My Formula AddIns have a workaround @Ned helped me come up. 

 

Current release https://github.com/jdunkerley/AlteryxFormulaAddOns/releases/tag/v1.1 has Coalesce, Avg, Count and Sum functions.

Source code on GitHub.

 

Install script will need access to C:\Program Files\Alteryx\bin though.

JohnJPS
15 - Aurora

@jdunkerley79, agreed and thanks fro the tip; I did get some quirky results a lot like what you mention, before noticing the problems went away in version 10.5.  So hopefully that issue is fixed: good reason to move up if you haven't already.

 

 

I'm wanting to move onto the Engine SDK and see how detailed I can get with my own tool creation, however hit a few snags there as well.

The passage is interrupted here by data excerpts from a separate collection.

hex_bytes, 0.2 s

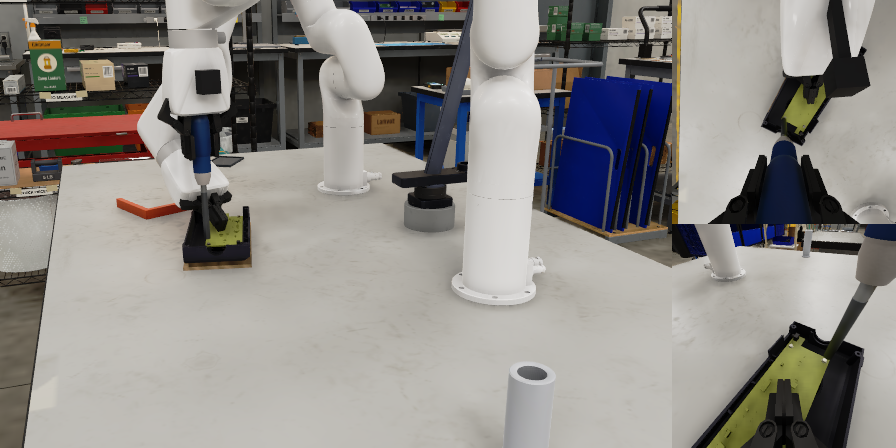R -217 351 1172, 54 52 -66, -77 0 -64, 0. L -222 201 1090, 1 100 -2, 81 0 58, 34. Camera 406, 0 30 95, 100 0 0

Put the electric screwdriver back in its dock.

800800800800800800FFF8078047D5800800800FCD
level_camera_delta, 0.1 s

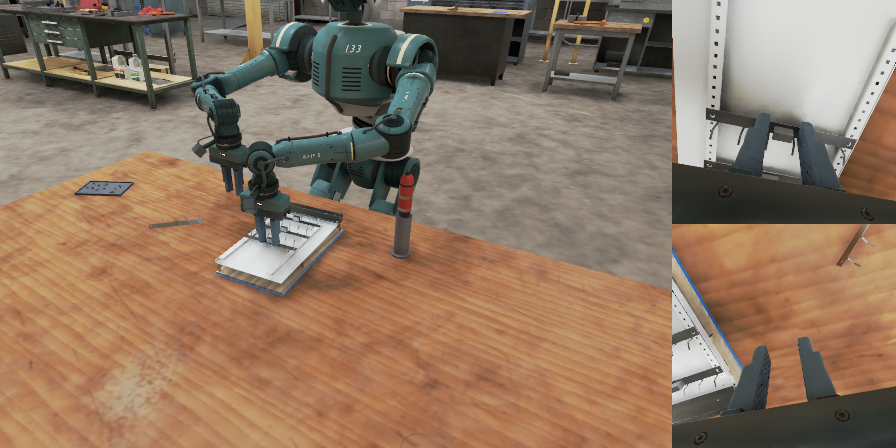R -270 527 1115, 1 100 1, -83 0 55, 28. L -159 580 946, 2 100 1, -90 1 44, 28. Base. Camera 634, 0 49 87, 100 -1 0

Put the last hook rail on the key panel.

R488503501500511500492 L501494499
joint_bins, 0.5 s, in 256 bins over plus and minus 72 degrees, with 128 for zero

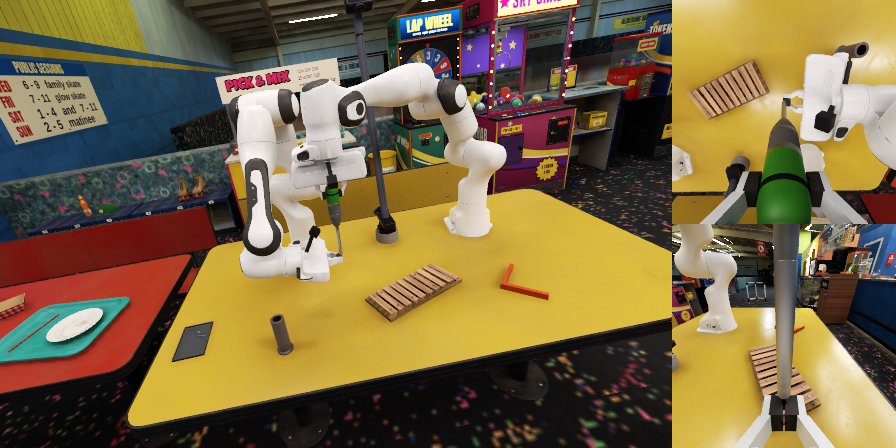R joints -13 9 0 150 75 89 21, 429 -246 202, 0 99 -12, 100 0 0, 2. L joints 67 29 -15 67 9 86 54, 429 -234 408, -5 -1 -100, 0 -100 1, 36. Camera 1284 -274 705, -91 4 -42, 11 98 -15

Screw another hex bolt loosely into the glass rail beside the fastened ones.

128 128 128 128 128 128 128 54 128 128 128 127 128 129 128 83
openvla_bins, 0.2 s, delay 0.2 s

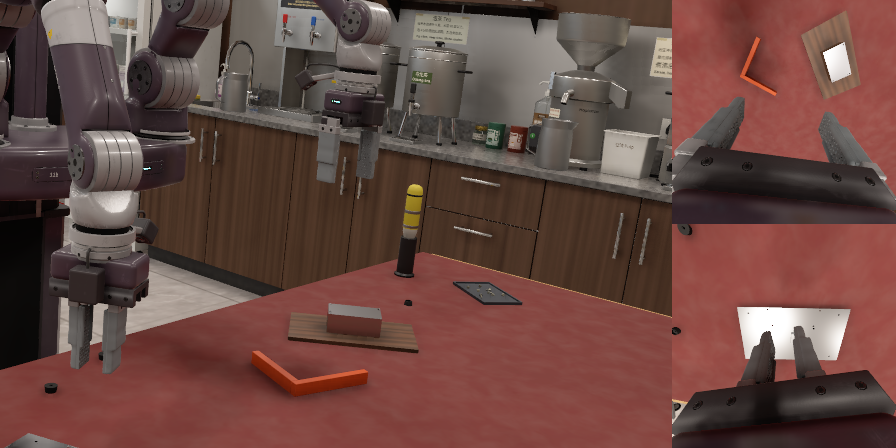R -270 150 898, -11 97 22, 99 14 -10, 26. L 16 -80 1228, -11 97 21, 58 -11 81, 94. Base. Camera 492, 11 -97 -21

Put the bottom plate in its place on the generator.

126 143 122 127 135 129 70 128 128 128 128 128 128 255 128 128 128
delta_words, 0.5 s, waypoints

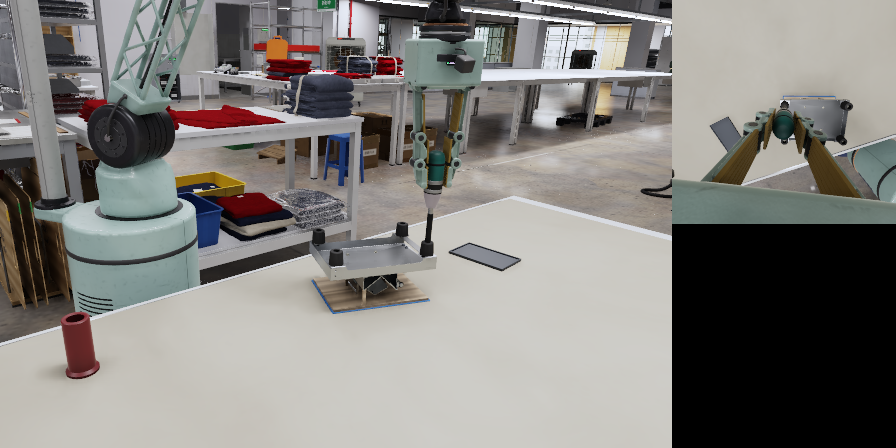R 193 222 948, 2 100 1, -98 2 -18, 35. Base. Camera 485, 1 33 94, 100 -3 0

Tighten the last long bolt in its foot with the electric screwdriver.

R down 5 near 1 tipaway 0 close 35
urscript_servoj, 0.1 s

I think I'll start a discussion to knock around thoughts.

 

jdunkerley79
ACE Emeritus
ACE Emeritus

 @JohnJPS, Ned fixed it on a Webex call with me (thats awesome support for you), but thought was after the code was locked in for 10.5. Basic bug was that it didnt reset the IsNull flag so once a variable was marked as null remained null for all following rows. Will see if can remove that section of code though such a simple workaround may keep for compatibility with old versions.

 

Happy to talk you over the framework I have stuck together. Is C# based but can write a simple addin (e.g. HexBins) taking 1 or more inputs and producing 1 or more outputs in about 30 mins now. DM me if you fancy a webex/hangout on it.